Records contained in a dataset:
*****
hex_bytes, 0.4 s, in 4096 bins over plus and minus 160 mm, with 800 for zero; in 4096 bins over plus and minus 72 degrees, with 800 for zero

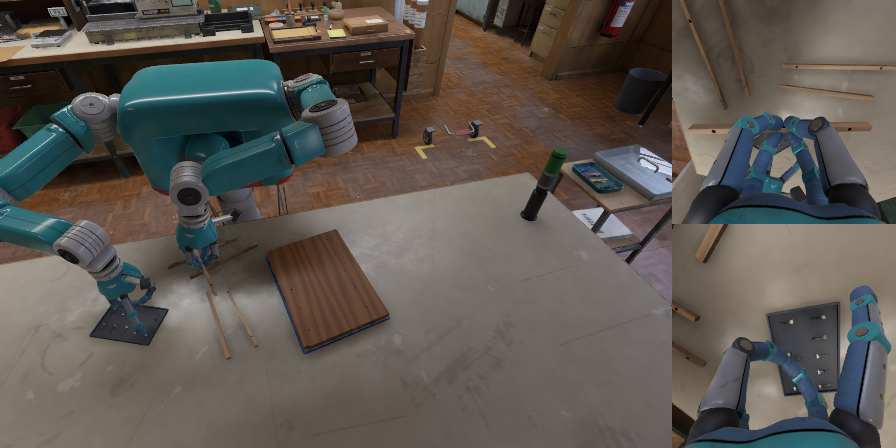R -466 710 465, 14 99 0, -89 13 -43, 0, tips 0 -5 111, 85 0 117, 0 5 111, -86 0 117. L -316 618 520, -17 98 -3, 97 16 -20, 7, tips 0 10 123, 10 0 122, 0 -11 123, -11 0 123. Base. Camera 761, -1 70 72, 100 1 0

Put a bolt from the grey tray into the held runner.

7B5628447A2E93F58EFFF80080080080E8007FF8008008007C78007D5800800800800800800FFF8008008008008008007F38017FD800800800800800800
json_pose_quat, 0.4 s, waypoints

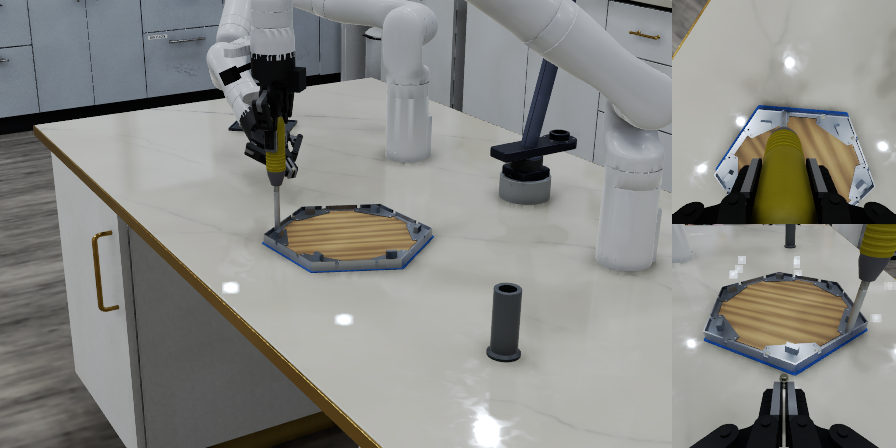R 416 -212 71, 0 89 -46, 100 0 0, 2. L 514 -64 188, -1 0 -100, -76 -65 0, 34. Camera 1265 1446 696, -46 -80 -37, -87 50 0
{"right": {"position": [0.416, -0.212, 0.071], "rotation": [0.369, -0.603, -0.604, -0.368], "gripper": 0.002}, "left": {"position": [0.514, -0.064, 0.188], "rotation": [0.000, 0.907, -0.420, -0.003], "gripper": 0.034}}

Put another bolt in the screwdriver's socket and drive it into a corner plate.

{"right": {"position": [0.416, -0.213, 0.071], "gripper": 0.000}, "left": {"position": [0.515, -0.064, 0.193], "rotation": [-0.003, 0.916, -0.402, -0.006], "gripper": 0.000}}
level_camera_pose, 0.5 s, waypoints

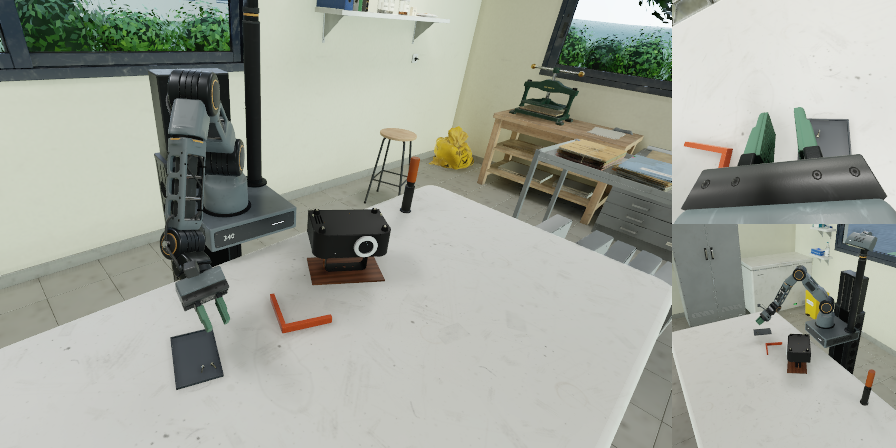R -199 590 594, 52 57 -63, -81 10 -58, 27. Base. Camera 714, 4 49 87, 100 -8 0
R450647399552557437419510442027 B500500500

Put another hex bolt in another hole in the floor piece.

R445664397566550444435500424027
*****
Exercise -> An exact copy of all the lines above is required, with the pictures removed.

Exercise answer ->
hex_bytes, 0.4 s, in 4096 bins over plus and minus 160 mm, with 800 for zero; in 4096 bins over plus and minus 72 degrees, with 800 for zero

R -466 710 465, 14 99 0, -89 13 -43, 0, tips 0 -5 111, 85 0 117, 0 5 111, -86 0 117. L -316 618 520, -17 98 -3, 97 16 -20, 7, tips 0 10 123, 10 0 122, 0 -11 123, -11 0 123. Base. Camera 761, -1 70 72, 100 1 0

Put a bolt from the grey tray into the held runner.

7B5628447A2E93F58EFFF80080080080E8007FF8008008007C78007D5800800800800800800FFF8008008008008008007F38017FD800800800800800800
json_pose_quat, 0.4 s, waypoints

R 416 -212 71, 0 89 -46, 100 0 0, 2. L 514 -64 188, -1 0 -100, -76 -65 0, 34. Camera 1265 1446 696, -46 -80 -37, -87 50 0
{"right": {"position": [0.416, -0.212, 0.071], "rotation": [0.369, -0.603, -0.604, -0.368], "gripper": 0.002}, "left": {"position": [0.514, -0.064, 0.188], "rotation": [0.000, 0.907, -0.420, -0.003], "gripper": 0.034}}

Put another bolt in the screwdriver's socket and drive it into a corner plate.

{"right": {"position": [0.416, -0.213, 0.071], "gripper": 0.000}, "left": {"position": [0.515, -0.064, 0.193], "rotation": [-0.003, 0.916, -0.402, -0.006], "gripper": 0.000}}
level_camera_pose, 0.5 s, waypoints

R -199 590 594, 52 57 -63, -81 10 -58, 27. Base. Camera 714, 4 49 87, 100 -8 0
R450647399552557437419510442027 B500500500

Put another hex bolt in another hole in the floor piece.

R445664397566550444435500424027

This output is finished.